Type: General Education

Session ID: 220

Title: Implementation of a Pulmonary Disease Navigator Program for 30-day Chronic Lung Disease Readmission Reduction

Description: This presentation explores the multidimensional approach undertaken to address Chronic Obstructive Pulmonary Disease (COPD) readmissions within the framework of the Hospital Readmission Reduction Programs (HRRP). Established in October 2012, HRRP aimed to reduce payments for excess readmissions, promoting a shift toward value-based care. COPD, a major contributor to healthcare costs, is estimated to incur $49.9 billion annually in the United States, with indirect costs constituting 41% of the total.

With COPD as a significant cause of disability and the third leading cause of death in the US, the imperative to mitigate its impact is evident. This presentation delves into a comprehensive COPD Playbook developed using the international survey, Global Initiative for Chronic Obstructive Lung Disease data and the organization's baseline COPD outcomes. This playbook guides a multidisciplinary care team utilizing integrated electronic medical record (EHR) solutions, including a COPD dashboard, predictive scoring, evidence-based protocols, and order sets. The approach centers around fostering communication, care coordination, and patient engagement to enhance transitional care.

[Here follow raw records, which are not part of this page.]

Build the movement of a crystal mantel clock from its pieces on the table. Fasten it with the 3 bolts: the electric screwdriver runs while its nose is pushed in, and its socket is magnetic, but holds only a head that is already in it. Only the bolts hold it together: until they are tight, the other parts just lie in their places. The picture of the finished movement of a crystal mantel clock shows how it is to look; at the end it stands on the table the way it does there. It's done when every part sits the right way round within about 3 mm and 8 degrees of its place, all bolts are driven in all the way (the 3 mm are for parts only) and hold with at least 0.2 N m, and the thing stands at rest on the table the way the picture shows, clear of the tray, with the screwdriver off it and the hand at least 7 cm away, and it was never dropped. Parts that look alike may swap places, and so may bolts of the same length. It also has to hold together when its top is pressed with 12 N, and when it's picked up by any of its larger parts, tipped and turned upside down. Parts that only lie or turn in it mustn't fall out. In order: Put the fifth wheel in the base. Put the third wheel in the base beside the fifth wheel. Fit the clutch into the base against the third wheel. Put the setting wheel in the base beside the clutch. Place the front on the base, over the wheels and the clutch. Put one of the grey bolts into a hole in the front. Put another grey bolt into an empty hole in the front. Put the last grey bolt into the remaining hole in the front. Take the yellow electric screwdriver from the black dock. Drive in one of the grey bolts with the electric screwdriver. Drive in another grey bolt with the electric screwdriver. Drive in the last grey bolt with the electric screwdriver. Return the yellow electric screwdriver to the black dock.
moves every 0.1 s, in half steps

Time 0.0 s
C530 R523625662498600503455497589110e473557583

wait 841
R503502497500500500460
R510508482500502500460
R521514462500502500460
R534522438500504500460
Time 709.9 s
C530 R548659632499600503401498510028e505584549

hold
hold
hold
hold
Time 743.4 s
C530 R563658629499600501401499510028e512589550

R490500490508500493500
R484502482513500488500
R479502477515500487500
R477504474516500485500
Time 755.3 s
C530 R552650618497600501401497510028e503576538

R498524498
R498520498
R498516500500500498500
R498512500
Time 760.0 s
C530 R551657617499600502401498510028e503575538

Through an initial analysis within the Intermountain Healthcare System, a COPD 30-day readmission rate of 18.2% was identified. Implementation of the COPD Playbook, driven by the Pulmonary Disease Navigator (PDN) model, resulted in a significant 7% reduction in 30-day hospital readmissions for COPD patients. This success underscores the efficacy of leveraging EHR tools and a collaborative care approach in achieving positive outcomes, aligning with the broader goals of HRRP and contributing to improved patient care and healthcare cost management.

Level: Advanced

Format: 60-Minute Lecture

Learning Objective #1: Describe the alignment of care pathways with the primary objective of reducing readmission rates and discusse how a multidisciplinary care team can utilize electronic medical record tools, such as COPD dashboards and predictive scoring, to develop and implement a focused plan. The ultimate goal is to exhibit how these tools lead to substantial reductions in 30-day hospital readmissions, enhancing transitional care for COPD patients.

Attendees will gain a comprehensive understanding of the strategic planning required to adapt known care elements into a targeted playbook. This approach promises tangible improvements in COPD patient outcomes and aligns with broader healthcare quality improvement initiatives.

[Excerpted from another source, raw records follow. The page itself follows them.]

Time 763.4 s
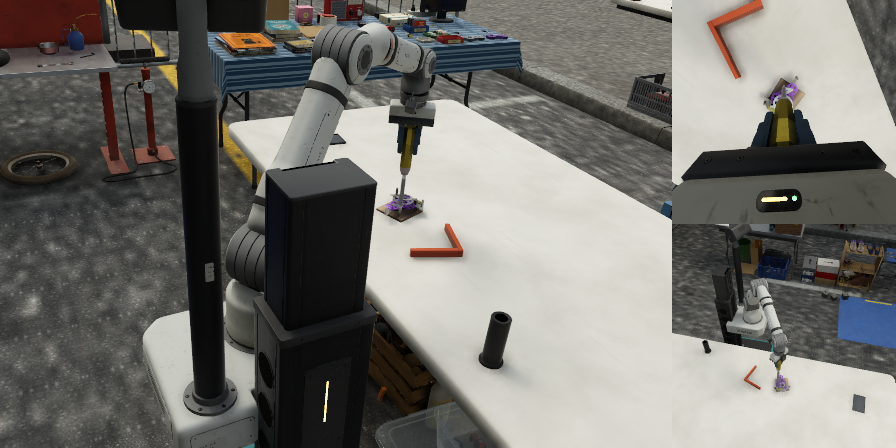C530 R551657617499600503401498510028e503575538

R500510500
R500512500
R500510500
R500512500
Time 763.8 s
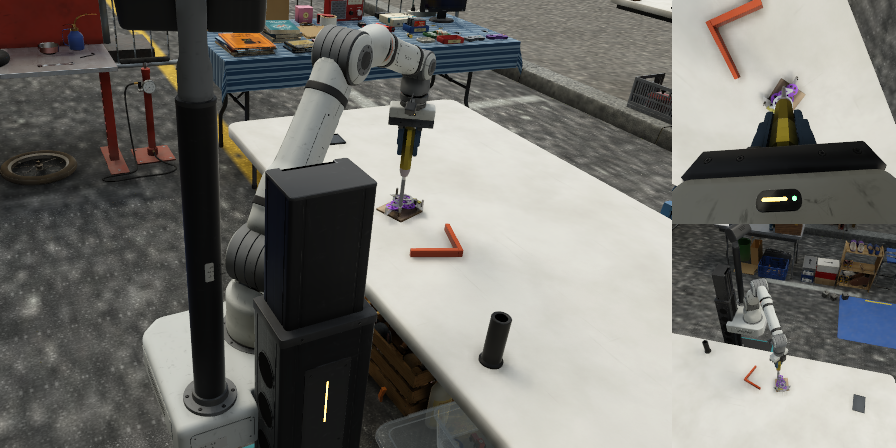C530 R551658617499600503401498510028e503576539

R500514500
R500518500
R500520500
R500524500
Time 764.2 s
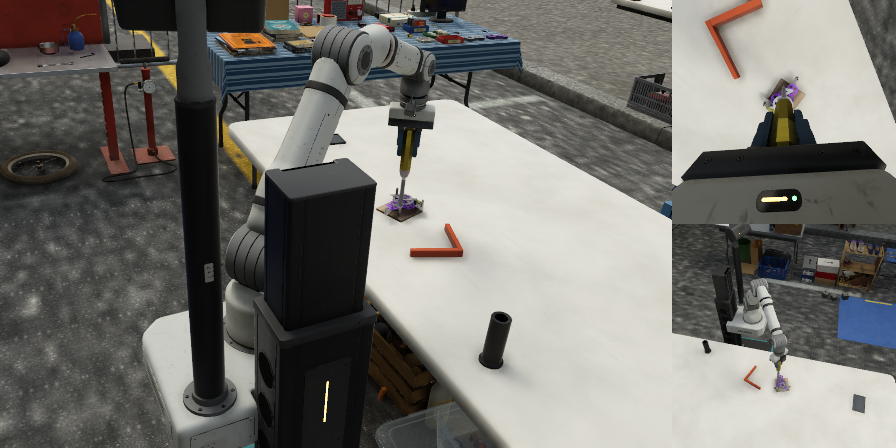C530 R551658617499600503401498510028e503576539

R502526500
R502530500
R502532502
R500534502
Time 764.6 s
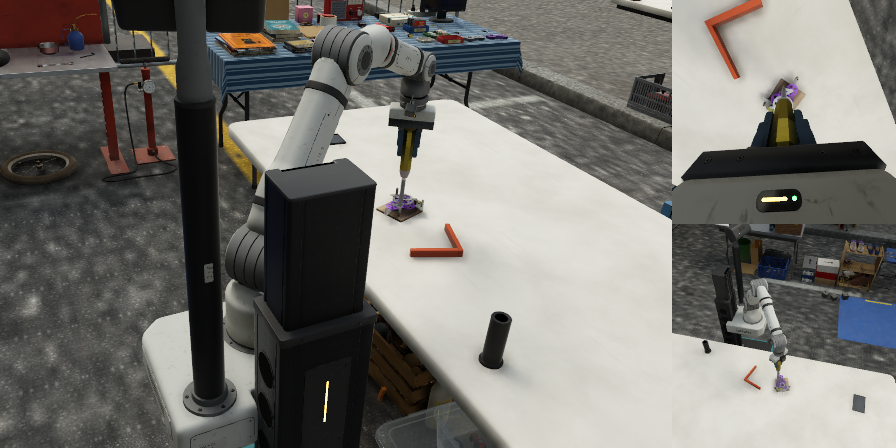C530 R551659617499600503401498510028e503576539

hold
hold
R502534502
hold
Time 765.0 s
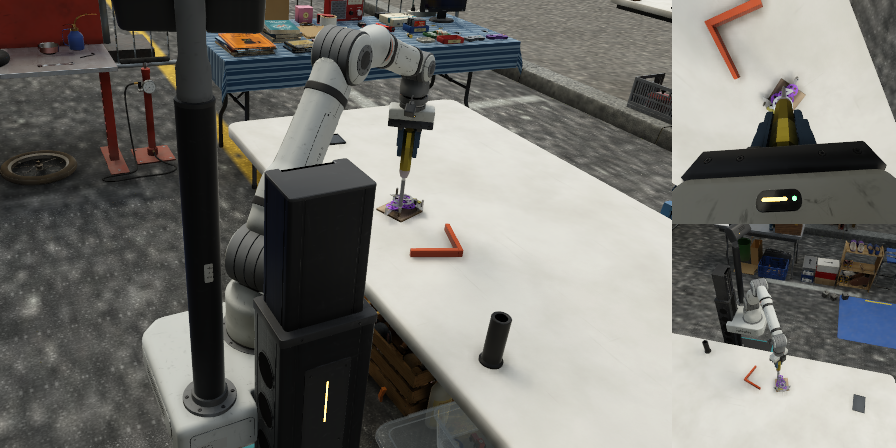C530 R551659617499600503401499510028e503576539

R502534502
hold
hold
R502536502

Learning Objective #2:  Discuss the recognition and seamless integration of respiratory care throughout the continuum of COPD patient management, spanning from inpatient to outpatient settings. Participants will acquire insights into optimizing care transitions, enhancing patient outcomes, and contributing to a comprehensive approach in COPD management.

Learning Objective #3: Describe designing and implementing a care plan/pathway for COPD patients, employing a care dashboard and the Pulmonary Disease Navigator model. The focus is on delivering high-touch, personalized care through effective utilization of these tools for improved patient outcomes and satisfaction.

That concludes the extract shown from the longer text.